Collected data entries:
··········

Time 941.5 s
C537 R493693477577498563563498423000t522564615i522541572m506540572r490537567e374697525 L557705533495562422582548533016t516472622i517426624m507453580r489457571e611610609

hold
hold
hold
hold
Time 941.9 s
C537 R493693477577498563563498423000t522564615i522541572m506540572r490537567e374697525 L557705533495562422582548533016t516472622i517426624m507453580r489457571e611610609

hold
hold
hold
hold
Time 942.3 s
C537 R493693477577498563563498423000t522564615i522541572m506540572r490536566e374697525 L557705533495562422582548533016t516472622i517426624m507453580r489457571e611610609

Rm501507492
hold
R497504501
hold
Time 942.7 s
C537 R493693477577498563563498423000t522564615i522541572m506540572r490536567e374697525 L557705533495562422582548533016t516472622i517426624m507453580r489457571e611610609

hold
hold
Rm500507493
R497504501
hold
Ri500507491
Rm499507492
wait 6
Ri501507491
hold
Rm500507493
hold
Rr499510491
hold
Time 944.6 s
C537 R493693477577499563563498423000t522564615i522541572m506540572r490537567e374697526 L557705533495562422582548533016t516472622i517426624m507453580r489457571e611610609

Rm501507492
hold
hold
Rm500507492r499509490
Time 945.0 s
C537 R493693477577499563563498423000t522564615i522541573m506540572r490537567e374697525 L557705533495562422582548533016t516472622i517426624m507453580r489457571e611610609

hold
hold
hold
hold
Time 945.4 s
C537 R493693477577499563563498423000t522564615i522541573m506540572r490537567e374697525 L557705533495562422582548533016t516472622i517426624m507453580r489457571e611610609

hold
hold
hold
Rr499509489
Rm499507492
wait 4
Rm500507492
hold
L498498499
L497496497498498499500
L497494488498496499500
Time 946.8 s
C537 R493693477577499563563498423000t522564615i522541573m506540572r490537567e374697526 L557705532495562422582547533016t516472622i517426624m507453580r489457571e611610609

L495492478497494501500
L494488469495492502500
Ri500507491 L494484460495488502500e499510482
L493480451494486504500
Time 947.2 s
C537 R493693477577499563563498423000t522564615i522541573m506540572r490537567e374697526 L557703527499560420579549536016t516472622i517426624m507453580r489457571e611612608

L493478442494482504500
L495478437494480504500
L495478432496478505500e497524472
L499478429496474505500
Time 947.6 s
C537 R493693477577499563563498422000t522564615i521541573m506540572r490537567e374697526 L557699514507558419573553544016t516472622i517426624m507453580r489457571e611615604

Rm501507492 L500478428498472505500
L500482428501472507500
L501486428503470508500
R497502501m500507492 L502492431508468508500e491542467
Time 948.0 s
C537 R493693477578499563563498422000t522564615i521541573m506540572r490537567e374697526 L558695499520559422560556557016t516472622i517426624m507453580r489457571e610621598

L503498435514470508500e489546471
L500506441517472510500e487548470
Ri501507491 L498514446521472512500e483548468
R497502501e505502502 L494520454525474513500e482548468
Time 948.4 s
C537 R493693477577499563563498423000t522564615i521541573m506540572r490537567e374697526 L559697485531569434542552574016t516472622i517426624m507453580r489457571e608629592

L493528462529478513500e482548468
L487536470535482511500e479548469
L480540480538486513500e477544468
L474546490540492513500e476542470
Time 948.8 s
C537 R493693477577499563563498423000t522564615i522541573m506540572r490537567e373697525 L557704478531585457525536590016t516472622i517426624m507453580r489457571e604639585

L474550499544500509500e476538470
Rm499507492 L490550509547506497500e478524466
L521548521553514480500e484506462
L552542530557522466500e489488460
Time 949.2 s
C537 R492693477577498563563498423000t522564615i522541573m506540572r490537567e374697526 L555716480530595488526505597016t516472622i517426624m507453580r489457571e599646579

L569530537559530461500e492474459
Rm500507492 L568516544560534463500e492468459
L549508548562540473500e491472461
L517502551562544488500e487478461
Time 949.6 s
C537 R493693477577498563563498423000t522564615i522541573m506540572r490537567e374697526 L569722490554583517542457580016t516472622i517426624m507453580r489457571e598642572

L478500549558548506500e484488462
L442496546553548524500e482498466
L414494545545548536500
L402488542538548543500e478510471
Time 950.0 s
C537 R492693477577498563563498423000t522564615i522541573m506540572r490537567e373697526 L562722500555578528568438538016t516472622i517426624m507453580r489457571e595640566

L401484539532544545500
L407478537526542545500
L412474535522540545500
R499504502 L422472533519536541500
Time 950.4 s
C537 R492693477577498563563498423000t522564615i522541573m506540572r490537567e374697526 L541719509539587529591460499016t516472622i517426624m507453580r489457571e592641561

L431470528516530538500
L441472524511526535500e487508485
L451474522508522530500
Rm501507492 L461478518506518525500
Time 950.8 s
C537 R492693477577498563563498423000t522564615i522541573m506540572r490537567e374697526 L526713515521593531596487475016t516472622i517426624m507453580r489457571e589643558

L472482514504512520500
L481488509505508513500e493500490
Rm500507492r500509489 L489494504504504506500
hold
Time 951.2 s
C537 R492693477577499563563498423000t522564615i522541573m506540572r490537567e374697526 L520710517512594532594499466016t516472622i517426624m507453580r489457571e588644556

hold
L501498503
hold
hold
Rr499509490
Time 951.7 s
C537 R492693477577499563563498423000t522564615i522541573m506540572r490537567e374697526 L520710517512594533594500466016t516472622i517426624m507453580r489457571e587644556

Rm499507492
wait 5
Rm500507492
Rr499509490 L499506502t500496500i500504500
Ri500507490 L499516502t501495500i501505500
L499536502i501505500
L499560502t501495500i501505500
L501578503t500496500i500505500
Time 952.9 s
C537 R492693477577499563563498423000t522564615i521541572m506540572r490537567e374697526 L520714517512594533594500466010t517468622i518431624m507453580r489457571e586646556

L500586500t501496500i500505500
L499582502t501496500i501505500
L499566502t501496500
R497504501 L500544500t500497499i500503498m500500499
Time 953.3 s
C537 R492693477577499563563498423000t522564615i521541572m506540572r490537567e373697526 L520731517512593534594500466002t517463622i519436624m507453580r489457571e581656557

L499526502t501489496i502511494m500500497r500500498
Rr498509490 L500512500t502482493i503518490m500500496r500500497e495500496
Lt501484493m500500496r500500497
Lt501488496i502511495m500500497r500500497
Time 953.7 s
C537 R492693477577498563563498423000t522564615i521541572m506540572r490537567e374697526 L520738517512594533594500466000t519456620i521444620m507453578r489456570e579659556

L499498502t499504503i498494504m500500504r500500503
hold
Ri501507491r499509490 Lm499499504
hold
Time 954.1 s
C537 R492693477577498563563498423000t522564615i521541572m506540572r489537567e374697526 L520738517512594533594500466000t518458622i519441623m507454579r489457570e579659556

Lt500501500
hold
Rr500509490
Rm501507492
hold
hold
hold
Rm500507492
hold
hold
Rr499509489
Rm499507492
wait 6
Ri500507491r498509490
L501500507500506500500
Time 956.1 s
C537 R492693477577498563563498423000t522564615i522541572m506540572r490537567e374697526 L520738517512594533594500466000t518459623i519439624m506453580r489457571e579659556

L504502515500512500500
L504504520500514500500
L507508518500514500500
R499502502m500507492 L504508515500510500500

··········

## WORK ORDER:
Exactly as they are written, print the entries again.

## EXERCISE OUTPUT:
Time 941.5 s
C537 R493693477577498563563498423000t522564615i522541572m506540572r490537567e374697525 L557705533495562422582548533016t516472622i517426624m507453580r489457571e611610609

hold
hold
hold
hold
Time 941.9 s
C537 R493693477577498563563498423000t522564615i522541572m506540572r490537567e374697525 L557705533495562422582548533016t516472622i517426624m507453580r489457571e611610609

hold
hold
hold
hold
Time 942.3 s
C537 R493693477577498563563498423000t522564615i522541572m506540572r490536566e374697525 L557705533495562422582548533016t516472622i517426624m507453580r489457571e611610609

Rm501507492
hold
R497504501
hold
Time 942.7 s
C537 R493693477577498563563498423000t522564615i522541572m506540572r490536567e374697525 L557705533495562422582548533016t516472622i517426624m507453580r489457571e611610609

hold
hold
Rm500507493
R497504501
hold
Ri500507491
Rm499507492
wait 6
Ri501507491
hold
Rm500507493
hold
Rr499510491
hold
Time 944.6 s
C537 R493693477577499563563498423000t522564615i522541572m506540572r490537567e374697526 L557705533495562422582548533016t516472622i517426624m507453580r489457571e611610609

Rm501507492
hold
hold
Rm500507492r499509490
Time 945.0 s
C537 R493693477577499563563498423000t522564615i522541573m506540572r490537567e374697525 L557705533495562422582548533016t516472622i517426624m507453580r489457571e611610609

hold
hold
hold
hold
Time 945.4 s
C537 R493693477577499563563498423000t522564615i522541573m506540572r490537567e374697525 L557705533495562422582548533016t516472622i517426624m507453580r489457571e611610609

hold
hold
hold
Rr499509489
Rm499507492
wait 4
Rm500507492
hold
L498498499
L497496497498498499500
L497494488498496499500
Time 946.8 s
C537 R493693477577499563563498423000t522564615i522541573m506540572r490537567e374697526 L557705532495562422582547533016t516472622i517426624m507453580r489457571e611610609

L495492478497494501500
L494488469495492502500
Ri500507491 L494484460495488502500e499510482
L493480451494486504500
Time 947.2 s
C537 R493693477577499563563498423000t522564615i522541573m506540572r490537567e374697526 L557703527499560420579549536016t516472622i517426624m507453580r489457571e611612608

L493478442494482504500
L495478437494480504500
L495478432496478505500e497524472
L499478429496474505500
Time 947.6 s
C537 R493693477577499563563498422000t522564615i521541573m506540572r490537567e374697526 L557699514507558419573553544016t516472622i517426624m507453580r489457571e611615604

Rm501507492 L500478428498472505500
L500482428501472507500
L501486428503470508500
R497502501m500507492 L502492431508468508500e491542467
Time 948.0 s
C537 R493693477578499563563498422000t522564615i521541573m506540572r490537567e374697526 L558695499520559422560556557016t516472622i517426624m507453580r489457571e610621598

L503498435514470508500e489546471
L500506441517472510500e487548470
Ri501507491 L498514446521472512500e483548468
R497502501e505502502 L494520454525474513500e482548468
Time 948.4 s
C537 R493693477577499563563498423000t522564615i521541573m506540572r490537567e374697526 L559697485531569434542552574016t516472622i517426624m507453580r489457571e608629592

L493528462529478513500e482548468
L487536470535482511500e479548469
L480540480538486513500e477544468
L474546490540492513500e476542470
Time 948.8 s
C537 R493693477577499563563498423000t522564615i522541573m506540572r490537567e373697525 L557704478531585457525536590016t516472622i517426624m507453580r489457571e604639585

L474550499544500509500e476538470
Rm499507492 L490550509547506497500e478524466
L521548521553514480500e484506462
L552542530557522466500e489488460
Time 949.2 s
C537 R492693477577498563563498423000t522564615i522541573m506540572r490537567e374697526 L555716480530595488526505597016t516472622i517426624m507453580r489457571e599646579

L569530537559530461500e492474459
Rm500507492 L568516544560534463500e492468459
L549508548562540473500e491472461
L517502551562544488500e487478461
Time 949.6 s
C537 R493693477577498563563498423000t522564615i522541573m506540572r490537567e374697526 L569722490554583517542457580016t516472622i517426624m507453580r489457571e598642572

L478500549558548506500e484488462
L442496546553548524500e482498466
L414494545545548536500
L402488542538548543500e478510471
Time 950.0 s
C537 R492693477577498563563498423000t522564615i522541573m506540572r490537567e373697526 L562722500555578528568438538016t516472622i517426624m507453580r489457571e595640566

L401484539532544545500
L407478537526542545500
L412474535522540545500
R499504502 L422472533519536541500
Time 950.4 s
C537 R492693477577498563563498423000t522564615i522541573m506540572r490537567e374697526 L541719509539587529591460499016t516472622i517426624m507453580r489457571e592641561

L431470528516530538500
L441472524511526535500e487508485
L451474522508522530500
Rm501507492 L461478518506518525500
Time 950.8 s
C537 R492693477577498563563498423000t522564615i522541573m506540572r490537567e374697526 L526713515521593531596487475016t516472622i517426624m507453580r489457571e589643558

L472482514504512520500
L481488509505508513500e493500490
Rm500507492r500509489 L489494504504504506500
hold
Time 951.2 s
C537 R492693477577499563563498423000t522564615i522541573m506540572r490537567e374697526 L520710517512594532594499466016t516472622i517426624m507453580r489457571e588644556

hold
L501498503
hold
hold
Rr499509490
Time 951.7 s
C537 R492693477577499563563498423000t522564615i522541573m506540572r490537567e374697526 L520710517512594533594500466016t516472622i517426624m507453580r489457571e587644556

Rm499507492
wait 5
Rm500507492
Rr499509490 L499506502t500496500i500504500
Ri500507490 L499516502t501495500i501505500
L499536502i501505500
L499560502t501495500i501505500
L501578503t500496500i500505500
Time 952.9 s
C537 R492693477577499563563498423000t522564615i521541572m506540572r490537567e374697526 L520714517512594533594500466010t517468622i518431624m507453580r489457571e586646556

L500586500t501496500i500505500
L499582502t501496500i501505500
L499566502t501496500
R497504501 L500544500t500497499i500503498m500500499
Time 953.3 s
C537 R492693477577499563563498423000t522564615i521541572m506540572r490537567e373697526 L520731517512593534594500466002t517463622i519436624m507453580r489457571e581656557

L499526502t501489496i502511494m500500497r500500498
Rr498509490 L500512500t502482493i503518490m500500496r500500497e495500496
Lt501484493m500500496r500500497
Lt501488496i502511495m500500497r500500497
Time 953.7 s
C537 R492693477577498563563498423000t522564615i521541572m506540572r490537567e374697526 L520738517512594533594500466000t519456620i521444620m507453578r489456570e579659556

L499498502t499504503i498494504m500500504r500500503
hold
Ri501507491r499509490 Lm499499504
hold
Time 954.1 s
C537 R492693477577498563563498423000t522564615i521541572m506540572r489537567e374697526 L520738517512594533594500466000t518458622i519441623m507454579r489457570e579659556

Lt500501500
hold
Rr500509490
Rm501507492
hold
hold
hold
Rm500507492
hold
hold
Rr499509489
Rm499507492
wait 6
Ri500507491r498509490
L501500507500506500500
Time 956.1 s
C537 R492693477577498563563498423000t522564615i522541572m506540572r490537567e374697526 L520738517512594533594500466000t518459623i519439624m506453580r489457571e579659556

L504502515500512500500
L504504520500514500500
L507508518500514500500
R499502502m500507492 L504508515500510500500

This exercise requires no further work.